La Corte approva la posizione di Trump sui migranti: un carcere tra gli alligatori in Florida

25.06.2025 07:55
La Corte approva la posizione di Trump sui migranti: un carcere tra gli alligatori in Florida

Il carcere “Alligator Alcatraz” in Florida

NEW YORK – Il nome “Alligator Alcatraz” evoca l’immagine di un film di serie B degli anni Settanta, amato da Quentin Tarantino, che descrive un carcere subtropicale con un direttore dall’aspetto immutabile e guardie sudate, mentre i detenuti, con lunghe barbe, tentano un’evasione impossibile a causa di un fossato pieno di coccodrilli. Questo è, in realtà, il progetto recentemente lanciato in Florida per la creazione di un carcere in una zona paludosa che la ministra della Sicurezza interna, Kristi Noem, ha definito come parte di un’iniziativa per istituire centri di detenzione per immigrati. Le ruspe sono già all’opera da qualche giorno.

Il carcere, noto come “Alligator Alcatraz”, sorgerà in un piccolo aeroporto semi-abbandonato nelle Everglades, e secondo il procuratore generale della Florida, James Uthmeier, la struttura sarà attiva entro poche settimane. Alla fine di luglio, si prevede che possa ospitare fino a 5.000 detenuti. Uthmeier ha affermato che coloro che vi saranno rinchiusi non potranno più uscire, richiamando l’attenzione su una proposta di Trump del 2016 riguardo l’uso di fossati con coccodrilli come misura deterrente per i migranti.

La questione dei costi è stata affrontata da Noem, che ha sostenuto che il finanziamento dei centri di detenzione in Florida sarà in gran parte coperto da programmi di alloggio e servizi della protezione civile, il che significa che non graverebbe sulle finanze della Florida stessa. Nel frattempo, una recente decisione della Corte Suprema ha fornito un importante sostegno all’amministrazione Trump in materia di immigrazione, aprendo la strada alla ripresa delle espulsioni verso paesi terzi senza ulteriori requisiti processuali.
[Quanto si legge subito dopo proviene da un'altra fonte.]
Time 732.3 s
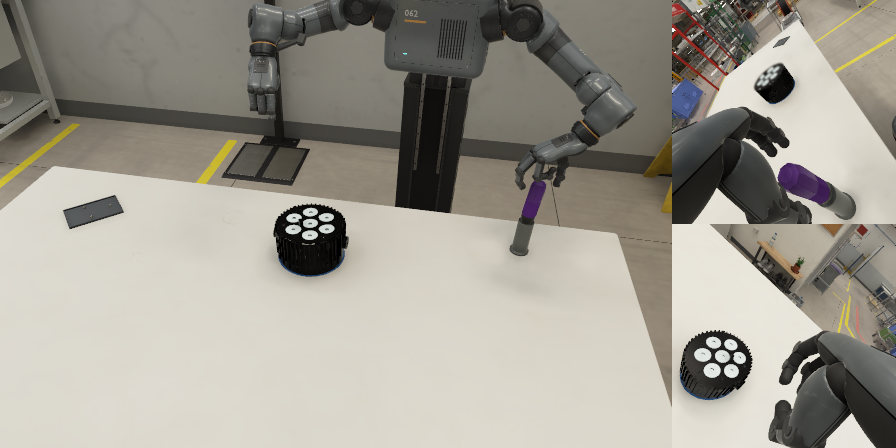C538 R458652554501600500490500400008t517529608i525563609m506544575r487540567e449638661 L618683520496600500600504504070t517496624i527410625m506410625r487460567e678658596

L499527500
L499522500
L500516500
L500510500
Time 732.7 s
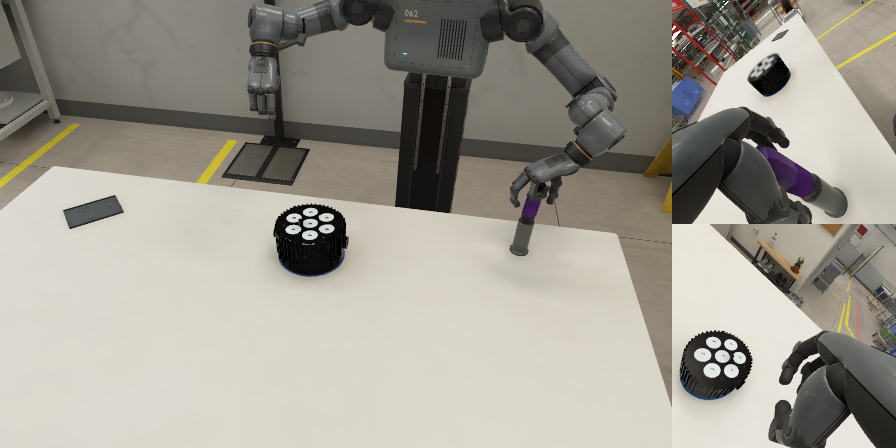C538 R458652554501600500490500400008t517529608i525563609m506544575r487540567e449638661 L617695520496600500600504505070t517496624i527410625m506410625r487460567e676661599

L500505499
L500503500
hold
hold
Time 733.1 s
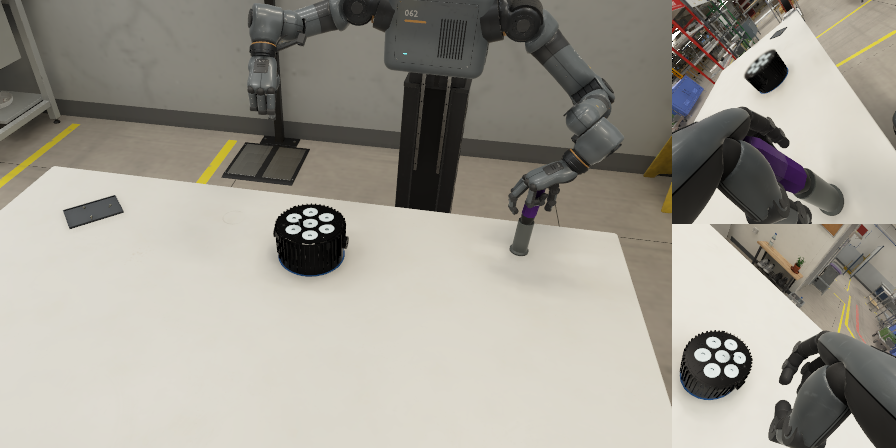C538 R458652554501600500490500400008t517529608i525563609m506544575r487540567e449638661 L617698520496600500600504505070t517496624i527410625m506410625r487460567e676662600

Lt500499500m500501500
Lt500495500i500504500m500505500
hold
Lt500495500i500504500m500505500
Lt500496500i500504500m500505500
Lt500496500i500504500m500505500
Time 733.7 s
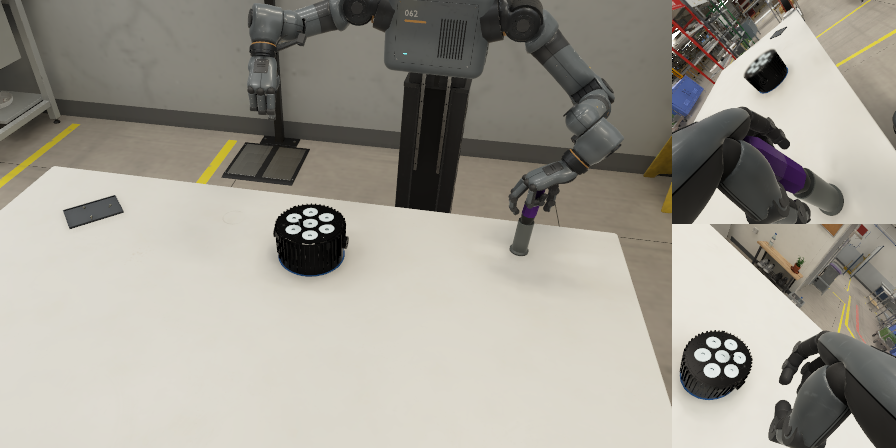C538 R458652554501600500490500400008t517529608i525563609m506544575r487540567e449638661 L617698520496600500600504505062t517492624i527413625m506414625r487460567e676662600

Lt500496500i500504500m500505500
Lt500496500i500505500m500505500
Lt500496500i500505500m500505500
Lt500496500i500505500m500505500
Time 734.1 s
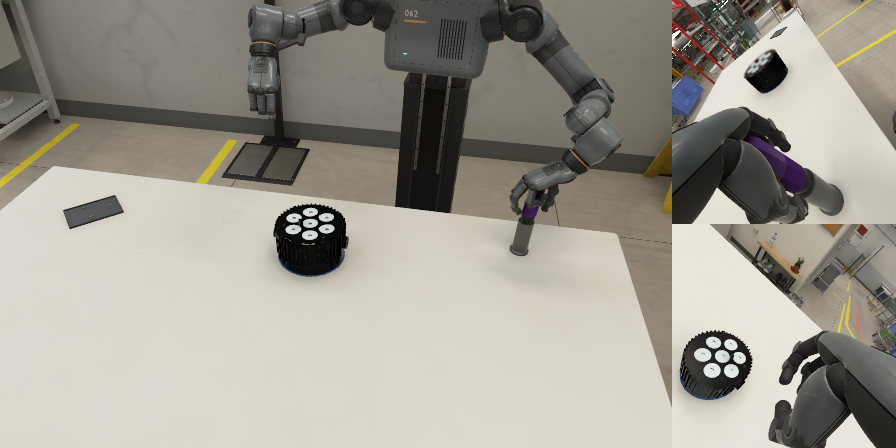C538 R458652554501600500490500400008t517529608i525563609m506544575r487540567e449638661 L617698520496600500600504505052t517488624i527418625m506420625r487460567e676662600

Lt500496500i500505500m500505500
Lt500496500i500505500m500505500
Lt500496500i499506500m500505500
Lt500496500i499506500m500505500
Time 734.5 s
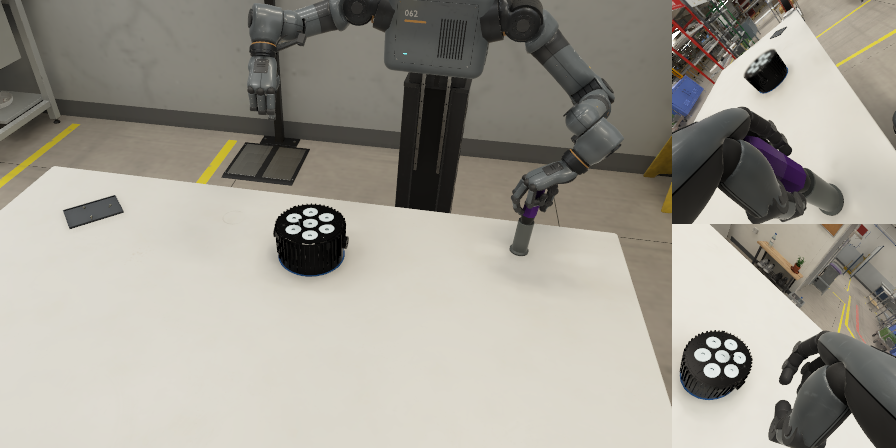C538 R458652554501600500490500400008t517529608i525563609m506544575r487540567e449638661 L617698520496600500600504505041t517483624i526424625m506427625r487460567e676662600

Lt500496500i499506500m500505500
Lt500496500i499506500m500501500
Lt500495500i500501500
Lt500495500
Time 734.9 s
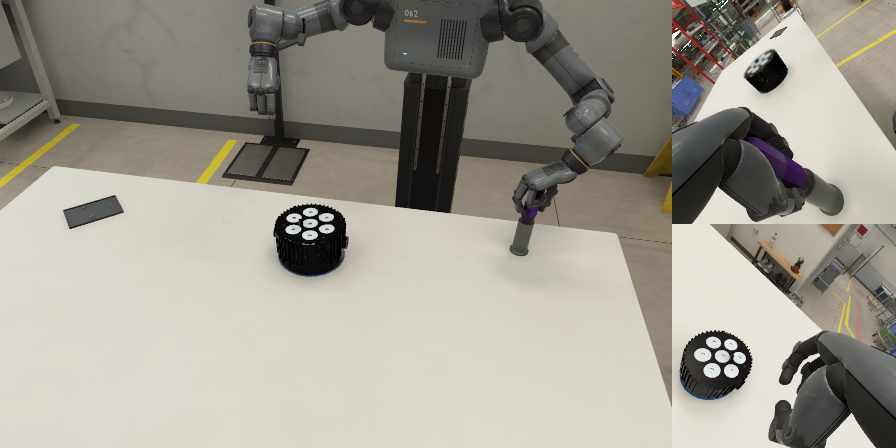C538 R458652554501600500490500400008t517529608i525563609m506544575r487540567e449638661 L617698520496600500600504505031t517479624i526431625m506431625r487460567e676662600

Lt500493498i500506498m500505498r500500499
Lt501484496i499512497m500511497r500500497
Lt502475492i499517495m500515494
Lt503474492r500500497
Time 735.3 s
L’ordinanza consente infatti di riprendere le espulsioni accelerate di immigrati irregolari e ha suscitato forti reazioni da parte di alcune figure legate ai diritti civili. Stephen Miller, vicecapo dello staff di Trump, ha condannato un giudice di Boston per aver bloccato l’espulsione di immigrati in Sud Sudan, sottolineando come la situazione possa creare tensioni tra poteri giudiziari e esecutivi.

I democratici, d’altra parte, si trovano a fronteggiare un momento difficile. La giudice Sonia Sotomayor ha redatto una nota di dissenso contro la decisione della Corte, denunciando comportamenti “illegali” da parte dell’amministrazione su questioni di vita o di morte, e sottolineando che l’approvazione del provvedimento rappresenta un grave abuso della discrezionalità giudiziaria. Ha affermato che premiare l’illegalità mina i fondamenti del governo di legge.

Questo scenario mette in evidenza la tensione crescente tra le norme giuridiche e le politiche sull’immigrazione, in un contesto dove la protezione dei diritti umani si scontra con le misure di sicurezza. La prospectiva di migliaia di persone potenzialmente sottoposte a violenze in luoghi isolati, a fronte di decisioni rapide della Corte, solleva interrogativi etici e pratici sul trattamento degli immigrati negli Stati Uniti, utilizzando un linguaggio che si dimostra tanto forte quanto emblematico per il periodo attuale.

In sintesi, il progetto “Alligator Alcatraz” non è soltanto un’iniziativa per costruire un carcere; rappresenta un capitolo controverso nella storia dell’immigrazione statunitense, in cui la legge, la sicurezza e i diritti umani si intrecciano in modi complessi. Questo porta a riconsiderare le necessità di riforme sistemiche nel sistema dell’immigrazione, riporta Attuale.